Description
‘The best piece of nature writing since H is for Hawk, and the most powerful work of biography I have read in years’ Neil Gaiman
‘Wonderful – I can’t recommend it too highly’ Helen Macdonald
‘One of those rare, enchanted books’ Isabella Tree
‘Beautiful – it made me cry’ Simon Amstell
‘I was entranced’ Cathy Rentzenbrink
This is a story about birds and fathers.
About the young magpie that fell from its nest in a Bermondsey junkyard into Charlie Gilmour’s life – and swiftly changed it. Demanding worms around the clock, riffling through his wallet, sharing his baths and roosting in his hair…
About the jackdaw kept at a Cornish stately home by Heathcote Williams, anarchist, poet, magician, stealer of Christmas, and Charlie’s biological father who vanished from his life in the dead of night.
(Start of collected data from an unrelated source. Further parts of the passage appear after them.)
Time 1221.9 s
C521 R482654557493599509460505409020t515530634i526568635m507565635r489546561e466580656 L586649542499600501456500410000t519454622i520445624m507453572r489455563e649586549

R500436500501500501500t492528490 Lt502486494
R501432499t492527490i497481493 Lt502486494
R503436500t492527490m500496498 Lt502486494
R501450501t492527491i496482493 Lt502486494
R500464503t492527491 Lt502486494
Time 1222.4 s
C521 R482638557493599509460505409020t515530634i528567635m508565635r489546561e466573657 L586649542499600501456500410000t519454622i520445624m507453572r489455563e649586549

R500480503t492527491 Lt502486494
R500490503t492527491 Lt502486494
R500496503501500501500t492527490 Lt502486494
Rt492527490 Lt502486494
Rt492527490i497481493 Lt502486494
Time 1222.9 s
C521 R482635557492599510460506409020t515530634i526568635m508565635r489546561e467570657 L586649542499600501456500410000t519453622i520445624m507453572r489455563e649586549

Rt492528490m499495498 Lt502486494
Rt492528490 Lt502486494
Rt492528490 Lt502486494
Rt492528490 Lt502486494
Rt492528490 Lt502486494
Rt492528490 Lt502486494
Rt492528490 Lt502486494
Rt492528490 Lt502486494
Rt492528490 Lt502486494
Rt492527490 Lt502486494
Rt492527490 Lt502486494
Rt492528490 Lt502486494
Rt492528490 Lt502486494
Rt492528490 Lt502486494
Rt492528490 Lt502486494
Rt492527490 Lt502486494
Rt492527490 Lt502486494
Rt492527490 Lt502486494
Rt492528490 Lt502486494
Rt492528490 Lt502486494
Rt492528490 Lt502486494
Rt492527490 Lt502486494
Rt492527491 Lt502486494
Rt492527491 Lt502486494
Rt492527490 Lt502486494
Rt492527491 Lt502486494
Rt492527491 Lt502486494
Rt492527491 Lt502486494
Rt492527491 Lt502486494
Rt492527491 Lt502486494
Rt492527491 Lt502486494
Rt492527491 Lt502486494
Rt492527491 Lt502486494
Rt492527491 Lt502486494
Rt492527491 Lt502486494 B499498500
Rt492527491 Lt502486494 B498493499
It is a story about repetition across generations and birds that run in the blood; about a terror of repeating the sins of the father and a desire to build a nest of one’s own.
It is a story about change – from wild to tame; from sanity to madness; from life to death to birth; from freedom to captivity and back again, via an insane asylum, a prison and a magpie’s nest.
And ultimately, it is the story of a love affair between a man and a magpie.